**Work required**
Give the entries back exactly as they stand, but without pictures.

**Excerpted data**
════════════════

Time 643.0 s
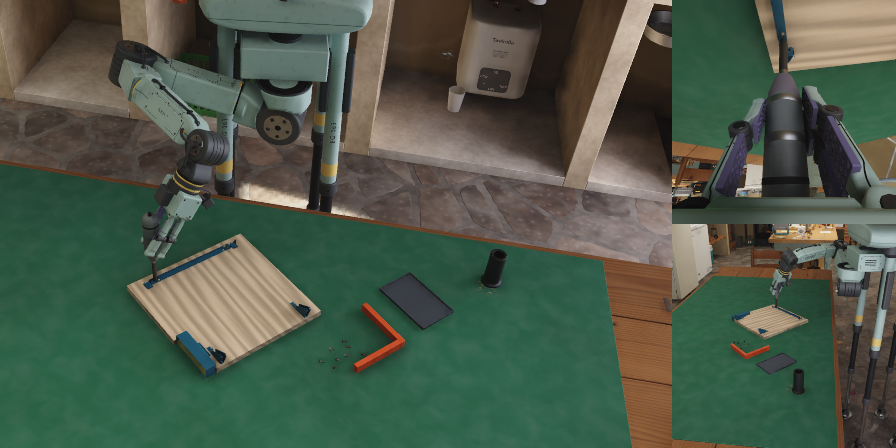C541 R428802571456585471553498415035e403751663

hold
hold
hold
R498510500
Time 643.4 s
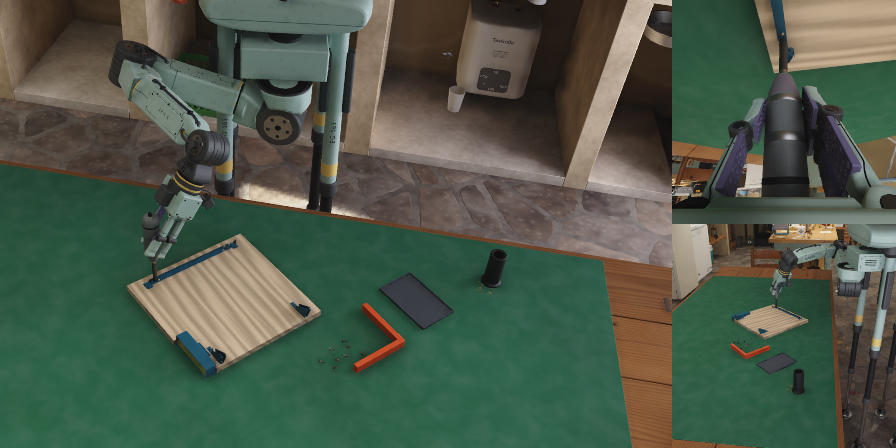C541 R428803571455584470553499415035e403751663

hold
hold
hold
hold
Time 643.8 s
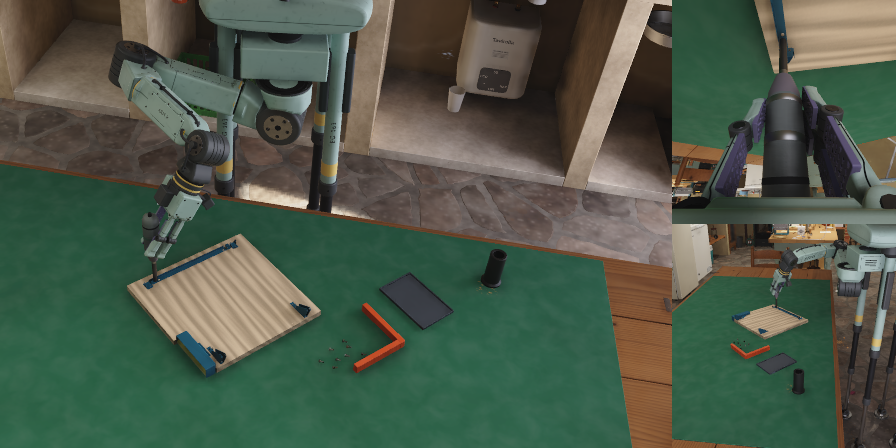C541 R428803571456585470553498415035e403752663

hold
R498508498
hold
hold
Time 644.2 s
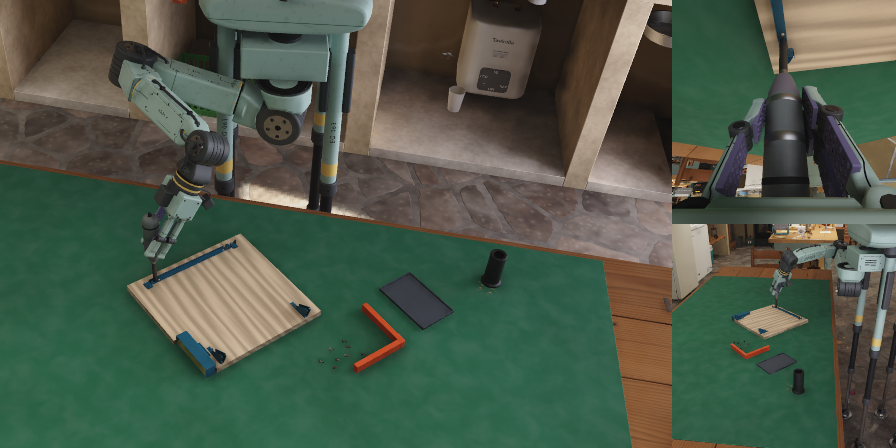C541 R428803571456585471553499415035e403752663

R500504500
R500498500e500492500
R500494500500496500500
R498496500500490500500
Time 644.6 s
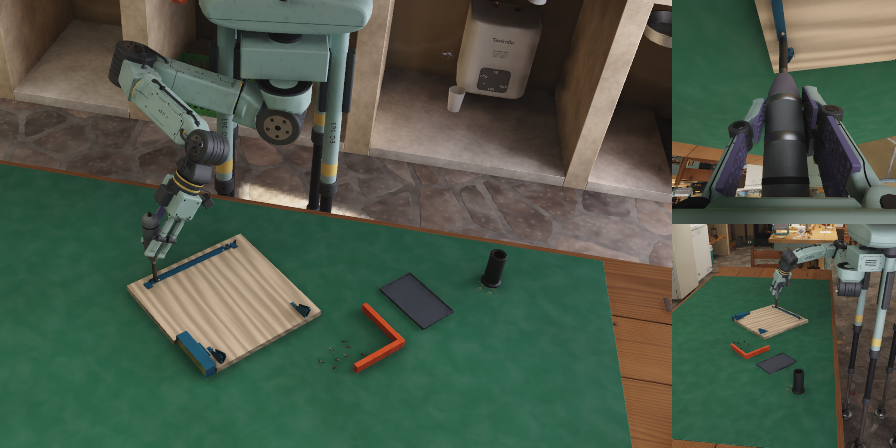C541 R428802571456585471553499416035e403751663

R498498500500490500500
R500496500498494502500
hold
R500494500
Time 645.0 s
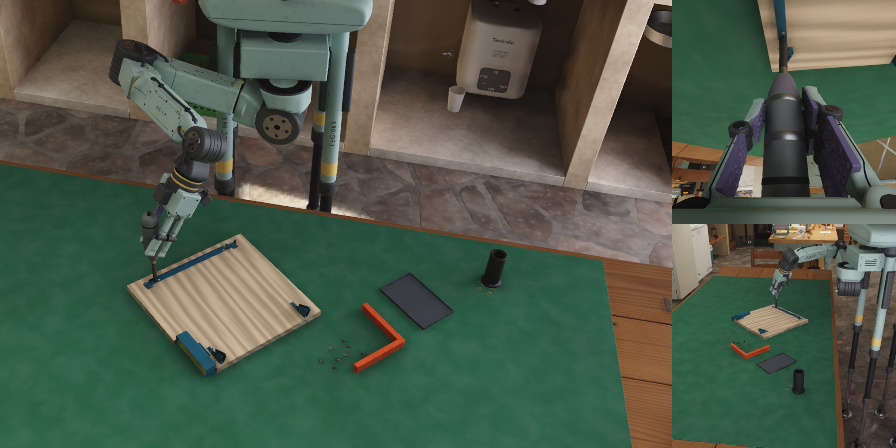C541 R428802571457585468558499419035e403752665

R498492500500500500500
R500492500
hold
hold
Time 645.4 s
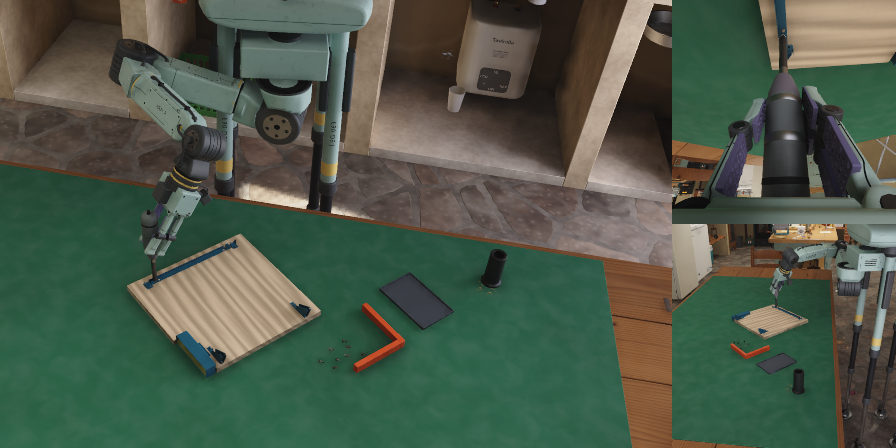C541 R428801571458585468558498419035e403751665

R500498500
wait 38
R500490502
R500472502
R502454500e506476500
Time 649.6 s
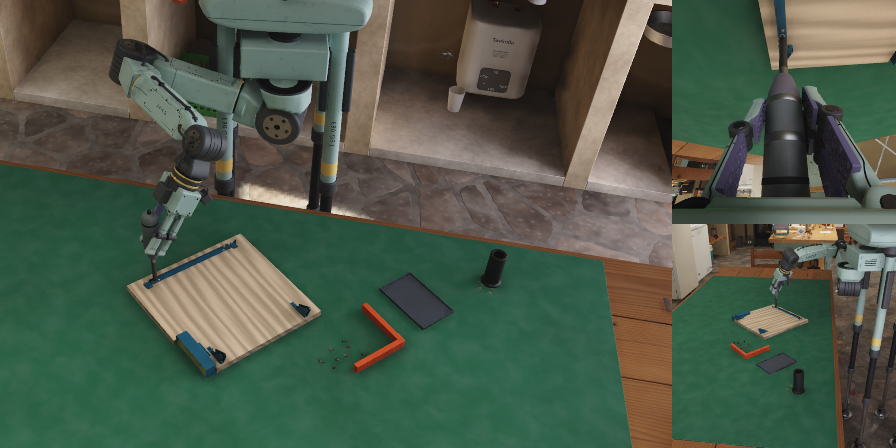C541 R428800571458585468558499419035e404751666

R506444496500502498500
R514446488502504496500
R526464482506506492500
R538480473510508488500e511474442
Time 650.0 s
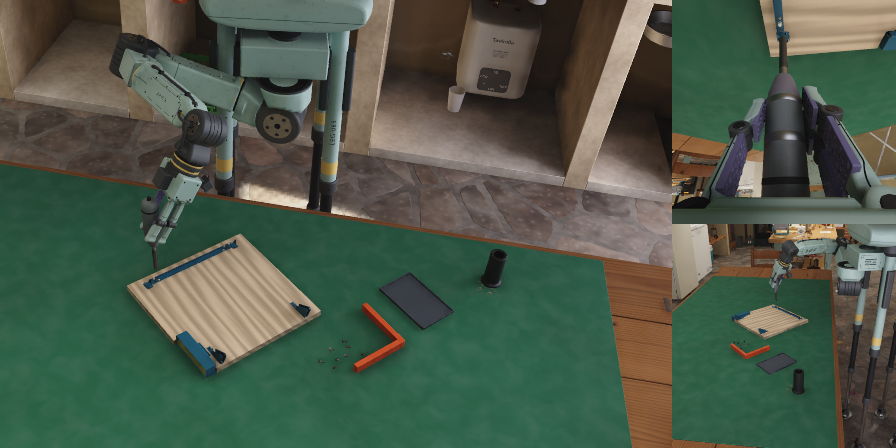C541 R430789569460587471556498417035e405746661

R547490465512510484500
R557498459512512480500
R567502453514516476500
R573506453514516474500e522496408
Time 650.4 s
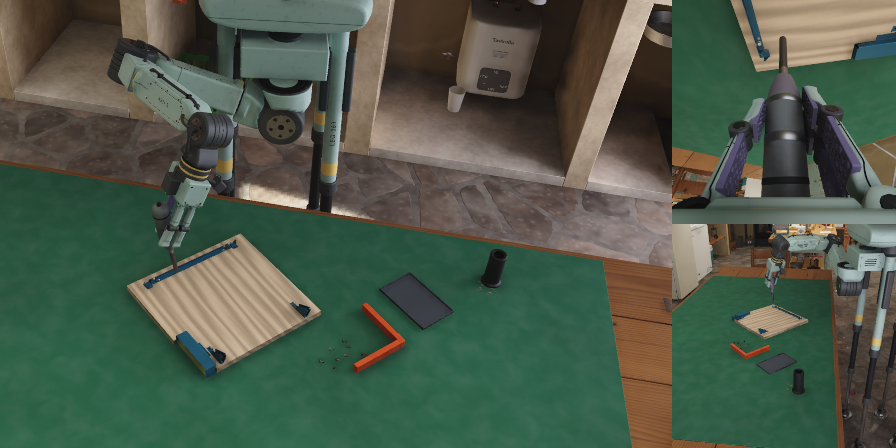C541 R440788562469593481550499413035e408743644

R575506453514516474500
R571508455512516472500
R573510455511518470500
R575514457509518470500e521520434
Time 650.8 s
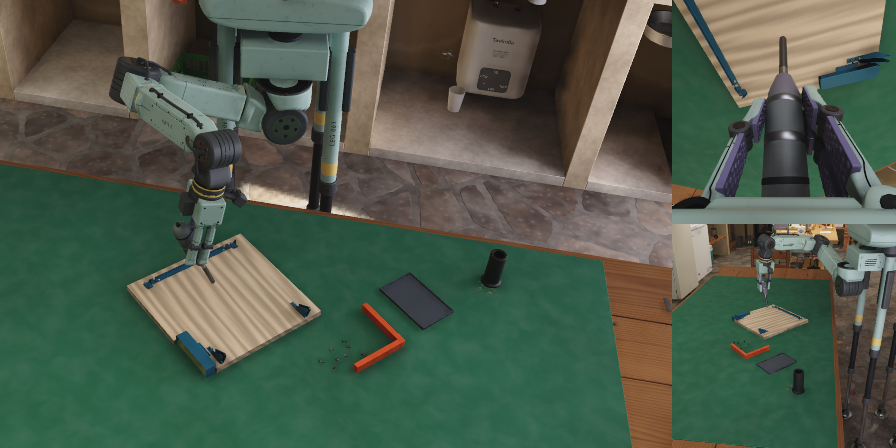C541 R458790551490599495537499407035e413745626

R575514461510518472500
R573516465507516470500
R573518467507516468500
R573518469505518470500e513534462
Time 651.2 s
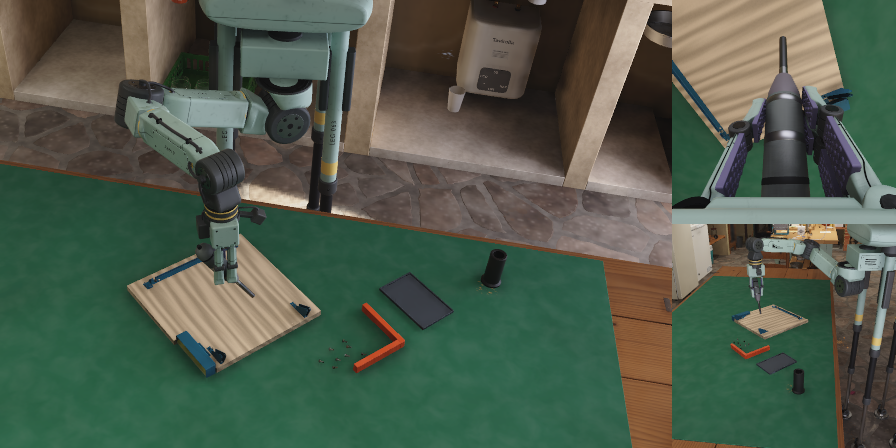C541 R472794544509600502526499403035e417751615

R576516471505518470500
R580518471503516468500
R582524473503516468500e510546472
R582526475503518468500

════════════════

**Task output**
Time 643.0 s
C541 R428802571456585471553498415035e403751663

hold
hold
hold
R498510500
Time 643.4 s
C541 R428803571455584470553499415035e403751663

hold
hold
hold
hold
Time 643.8 s
C541 R428803571456585470553498415035e403752663

hold
R498508498
hold
hold
Time 644.2 s
C541 R428803571456585471553499415035e403752663

R500504500
R500498500e500492500
R500494500500496500500
R498496500500490500500
Time 644.6 s
C541 R428802571456585471553499416035e403751663

R498498500500490500500
R500496500498494502500
hold
R500494500
Time 645.0 s
C541 R428802571457585468558499419035e403752665

R498492500500500500500
R500492500
hold
hold
Time 645.4 s
C541 R428801571458585468558498419035e403751665

R500498500
wait 38
R500490502
R500472502
R502454500e506476500
Time 649.6 s
C541 R428800571458585468558499419035e404751666

R506444496500502498500
R514446488502504496500
R526464482506506492500
R538480473510508488500e511474442
Time 650.0 s
C541 R430789569460587471556498417035e405746661

R547490465512510484500
R557498459512512480500
R567502453514516476500
R573506453514516474500e522496408
Time 650.4 s
C541 R440788562469593481550499413035e408743644

R575506453514516474500
R571508455512516472500
R573510455511518470500
R575514457509518470500e521520434
Time 650.8 s
C541 R458790551490599495537499407035e413745626

R575514461510518472500
R573516465507516470500
R573518467507516468500
R573518469505518470500e513534462
Time 651.2 s
C541 R472794544509600502526499403035e417751615

R576516471505518470500
R580518471503516468500
R582524473503516468500e510546472
R582526475503518468500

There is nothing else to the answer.